LLS 29

2.8K 158 25
                                    


Pagi itu langit terlihat begitu cerah, berbanding terbalik dengan perasaan dan keadaan Sabrina yang terlihat tidak baik.

Sabrina sedang berdiri di balkon kamarnya, gadis itu menatap kosong ke depan dengan wajah yang sedikit pucat karena semalaman tidak tidur. Kejadian kemarin sore membuatnya terjaga sepanjang malam bahkan wajah terluka Arga terus terbayang di kepalanya seakan tidak ada hal lain yang dapat ia pikirkan.

Sabrina menarik nafas dalam pertanda gadis itu benar-benar merasa lelah dengan keadaan yang harus di hadapi. Semua cara telah ia lakukan, dari mulai mencoba membenci, menjauh, bahkan memulai hidup baru dengan harapan ia bisa melupakan Arga namun yang terjadi justru sia-sia tidak ada satu pun yang berhasil. Jangankan untuk melupakan Arga, bahkan untuk menghapus nama pria itu dari ingatannya pun Sabrina tak bisa entah sudah sejauh apa ia terjebak dalam perasaannya terhadap Arga.

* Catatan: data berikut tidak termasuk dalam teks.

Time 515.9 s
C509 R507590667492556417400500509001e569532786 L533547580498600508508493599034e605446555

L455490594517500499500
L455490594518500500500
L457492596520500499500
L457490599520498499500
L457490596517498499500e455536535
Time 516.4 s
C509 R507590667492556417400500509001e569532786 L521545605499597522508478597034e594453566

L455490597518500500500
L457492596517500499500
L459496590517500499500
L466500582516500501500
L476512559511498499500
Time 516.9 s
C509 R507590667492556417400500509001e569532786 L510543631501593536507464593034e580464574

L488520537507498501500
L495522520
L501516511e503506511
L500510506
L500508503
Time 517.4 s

Hari pernikahannya hanya tinggal menghitung hari tetapi sampai detik ini Sabrina bahkan belum juga berhasil menyingkirkan Arga dari hidupnya. Rasanya Sabrina ingin menangis dan berteriak bahwa ia lelah dengan semua ini dan ia tidak bisa lagi melukai Arga lebih jauh lagi, ia benar-benar tidak bisa menjauhkan nama pria itu dari hidupnya, benar-benar tidak bisa karena nama Arga selalu memiliki tempat di hatinya.

Di saat-saat terberat di dalam hidupnya Sabrina justru harus melaluinya seorang diri tanpa adanya sosok kedua orang tuanya yang ia harapkan bisa menemani. Ingin rasanya Sabrina berlari ke dalam pelukan sang Papa dan berkata bahwa ia lelah, ia ingin menyerah saja. Lalu ia juga ingin mengeluh kepada sang Bunda tentang bagaimana beratnya hidup yang harus ia jalani setelah menjadi dewasa. Tetapi semua itu hanyalah angan-angan semata yang tidak mungkin terwujud.

Setetes air mata kembali lolos dari mata Sabrina dan gadis itu tidak berniat untuk menghentikan air matanya yang mengalir karena ia merasa air mata itu memang pantas untuk keluar mewakili perasaan yang benar-benar hancur.

"Sabrina,"

Suara sendu yang memanggil namanya dan sentuhan lembut di pundaknya membuat Sabrina tersadar dari lamunnya. Dan betapa terkejutnya Sabrina ketika mendapati Airin yang sudah berdiri di sampingnya dengan tatapan sendu yang di arahkan kepada dirinya.

Dengan buru-buru Sabrina menghapus air matanya, karna ia tidak mau terlihat lemah di depan ibu tirinya itu. Padahal semua orang pun tau betapa terlukanya Sabrina saat ini walaupun gadis itu berusaha untuk menutupinya.

"Kenapa tante gak ketuk pintu kamar aku dulu?" tanya Sabrina pada Airin.

Airin yang di lontarkan pertanyaan itu hanya dapat tersenyum simpul, seraya mengusap lembut kepala Sabrina. "Tadi mama udah ketuk tapi kamu gak jawab-jawab, mama jadi khawatir takut kamu kenapa-napa jadi mama putusin buat masuk dan kebetulan pintu kamar kamu gak terkunci."

"Maaf, tadi aku gak denger." ucap Sabrina merasa tidak enak karena sudah membuat Airin khawatir.

"Kamu gak perlu minta maaf sayang, kamu gak ngelakuin kesalahan apapun kok."

Suasana berubah menjadi hening dan canggu hingga di detik berikutnya Airin melontarkan sebuah pertanyaan yang memecahkan suasana yang tidak nyaman itu.

"Kamu gak tidur semalaman?"

"Tidur kok, cuma aku bangun lebih awal aja." balas Sabrina yang jelas berbohong dan Airin tau akan hal itu.

Airin kemudian kembali diam karena ia tau bahwa Sabrina tidak ingin membagi dan menceritakan apapun kepada dirinya.

"Oh iya, tante ada apa dateng ke kamar aku?"

"Mama cuma mau kasih tau kamu kalo Sean lagi nunggu kamu di bawah, dia bilang kalo dia hari ini harus balik ke Paris."

"Kok Sean gak nelfon aku dulu," ucap Sabrina bertanya-tanya karena tidak bisanya Sean melakukan hal itu.